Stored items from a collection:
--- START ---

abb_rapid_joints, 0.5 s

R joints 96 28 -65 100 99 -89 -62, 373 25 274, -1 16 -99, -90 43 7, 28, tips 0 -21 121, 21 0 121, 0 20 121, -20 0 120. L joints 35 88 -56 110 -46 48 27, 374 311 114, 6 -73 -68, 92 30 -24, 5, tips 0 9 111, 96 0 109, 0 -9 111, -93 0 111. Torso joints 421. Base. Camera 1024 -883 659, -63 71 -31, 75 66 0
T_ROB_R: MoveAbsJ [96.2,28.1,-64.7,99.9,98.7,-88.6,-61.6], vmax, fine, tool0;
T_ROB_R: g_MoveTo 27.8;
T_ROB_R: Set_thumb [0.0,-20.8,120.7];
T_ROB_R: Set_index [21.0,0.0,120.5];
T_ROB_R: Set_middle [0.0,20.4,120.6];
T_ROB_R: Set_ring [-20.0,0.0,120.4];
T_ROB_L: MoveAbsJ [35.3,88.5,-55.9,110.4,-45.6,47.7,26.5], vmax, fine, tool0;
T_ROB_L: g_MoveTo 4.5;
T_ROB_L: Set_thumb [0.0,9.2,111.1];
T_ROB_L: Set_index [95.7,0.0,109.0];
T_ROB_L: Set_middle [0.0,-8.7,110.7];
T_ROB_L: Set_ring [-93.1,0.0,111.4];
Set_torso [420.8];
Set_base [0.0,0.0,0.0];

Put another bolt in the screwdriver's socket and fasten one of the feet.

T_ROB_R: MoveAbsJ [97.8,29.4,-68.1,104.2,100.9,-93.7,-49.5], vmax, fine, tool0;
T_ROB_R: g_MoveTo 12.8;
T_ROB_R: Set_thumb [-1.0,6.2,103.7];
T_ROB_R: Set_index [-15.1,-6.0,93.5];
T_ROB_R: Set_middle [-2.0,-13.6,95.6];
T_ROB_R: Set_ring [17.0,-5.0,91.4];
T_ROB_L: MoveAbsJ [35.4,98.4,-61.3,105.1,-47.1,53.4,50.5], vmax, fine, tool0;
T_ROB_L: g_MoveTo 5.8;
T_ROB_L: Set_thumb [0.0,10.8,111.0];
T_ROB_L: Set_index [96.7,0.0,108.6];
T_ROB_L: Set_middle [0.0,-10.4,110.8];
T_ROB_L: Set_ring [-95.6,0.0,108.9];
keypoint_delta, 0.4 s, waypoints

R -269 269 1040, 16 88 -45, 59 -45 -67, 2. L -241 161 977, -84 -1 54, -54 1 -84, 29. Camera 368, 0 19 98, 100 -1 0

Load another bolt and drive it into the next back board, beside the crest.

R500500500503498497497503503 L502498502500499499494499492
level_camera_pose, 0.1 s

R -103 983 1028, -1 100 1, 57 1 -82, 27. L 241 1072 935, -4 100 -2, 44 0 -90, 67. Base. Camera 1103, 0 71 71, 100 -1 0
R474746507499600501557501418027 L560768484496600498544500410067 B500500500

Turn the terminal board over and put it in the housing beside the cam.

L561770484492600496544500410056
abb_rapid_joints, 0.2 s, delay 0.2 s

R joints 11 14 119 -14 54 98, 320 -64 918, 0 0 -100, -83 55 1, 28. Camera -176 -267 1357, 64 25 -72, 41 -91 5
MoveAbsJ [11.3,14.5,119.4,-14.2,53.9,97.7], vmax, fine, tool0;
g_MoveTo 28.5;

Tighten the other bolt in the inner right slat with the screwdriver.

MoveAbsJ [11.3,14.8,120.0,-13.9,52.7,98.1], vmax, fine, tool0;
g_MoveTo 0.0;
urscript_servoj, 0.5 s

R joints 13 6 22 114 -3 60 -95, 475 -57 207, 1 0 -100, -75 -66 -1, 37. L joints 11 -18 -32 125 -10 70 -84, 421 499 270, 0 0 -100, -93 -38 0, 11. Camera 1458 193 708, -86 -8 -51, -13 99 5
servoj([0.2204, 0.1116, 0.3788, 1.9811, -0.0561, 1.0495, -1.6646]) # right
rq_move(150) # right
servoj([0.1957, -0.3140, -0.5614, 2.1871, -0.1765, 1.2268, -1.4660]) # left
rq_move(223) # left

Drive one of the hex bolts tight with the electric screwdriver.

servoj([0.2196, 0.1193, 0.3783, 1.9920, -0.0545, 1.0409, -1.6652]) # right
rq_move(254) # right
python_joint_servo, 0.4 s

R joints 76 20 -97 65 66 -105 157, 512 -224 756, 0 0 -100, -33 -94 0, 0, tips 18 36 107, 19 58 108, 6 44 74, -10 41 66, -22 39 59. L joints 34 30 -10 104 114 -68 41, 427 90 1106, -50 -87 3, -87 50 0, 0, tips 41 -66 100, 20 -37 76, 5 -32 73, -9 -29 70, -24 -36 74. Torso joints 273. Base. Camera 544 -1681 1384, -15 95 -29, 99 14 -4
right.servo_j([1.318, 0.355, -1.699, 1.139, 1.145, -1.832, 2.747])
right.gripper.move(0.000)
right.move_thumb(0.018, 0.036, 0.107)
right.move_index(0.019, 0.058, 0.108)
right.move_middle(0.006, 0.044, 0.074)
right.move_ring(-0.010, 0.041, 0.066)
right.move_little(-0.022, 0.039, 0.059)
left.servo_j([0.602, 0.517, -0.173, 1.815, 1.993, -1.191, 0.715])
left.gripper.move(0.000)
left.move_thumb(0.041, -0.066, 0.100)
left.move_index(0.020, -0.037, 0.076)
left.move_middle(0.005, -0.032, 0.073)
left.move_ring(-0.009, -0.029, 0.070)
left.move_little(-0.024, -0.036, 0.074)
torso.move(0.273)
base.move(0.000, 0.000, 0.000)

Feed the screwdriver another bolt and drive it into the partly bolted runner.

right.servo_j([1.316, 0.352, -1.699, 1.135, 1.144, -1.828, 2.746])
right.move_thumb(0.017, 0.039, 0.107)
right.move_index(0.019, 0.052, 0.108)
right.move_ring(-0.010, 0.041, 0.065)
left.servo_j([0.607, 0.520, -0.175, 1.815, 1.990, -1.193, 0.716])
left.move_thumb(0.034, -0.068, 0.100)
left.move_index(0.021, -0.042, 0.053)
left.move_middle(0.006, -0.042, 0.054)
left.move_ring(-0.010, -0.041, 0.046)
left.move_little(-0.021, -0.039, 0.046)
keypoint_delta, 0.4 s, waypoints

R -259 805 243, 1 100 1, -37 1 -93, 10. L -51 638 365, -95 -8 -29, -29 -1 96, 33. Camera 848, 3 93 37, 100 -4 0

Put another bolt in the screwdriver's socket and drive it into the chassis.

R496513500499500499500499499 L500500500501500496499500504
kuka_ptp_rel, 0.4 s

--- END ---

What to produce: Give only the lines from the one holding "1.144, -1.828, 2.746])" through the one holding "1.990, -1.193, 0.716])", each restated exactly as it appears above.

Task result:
right.servo_j([1.316, 0.352, -1.699, 1.135, 1.144, -1.828, 2.746])
right.move_thumb(0.017, 0.039, 0.107)
right.move_index(0.019, 0.052, 0.108)
right.move_ring(-0.010, 0.041, 0.065)
left.servo_j([0.607, 0.520, -0.175, 1.815, 1.990, -1.193, 0.716])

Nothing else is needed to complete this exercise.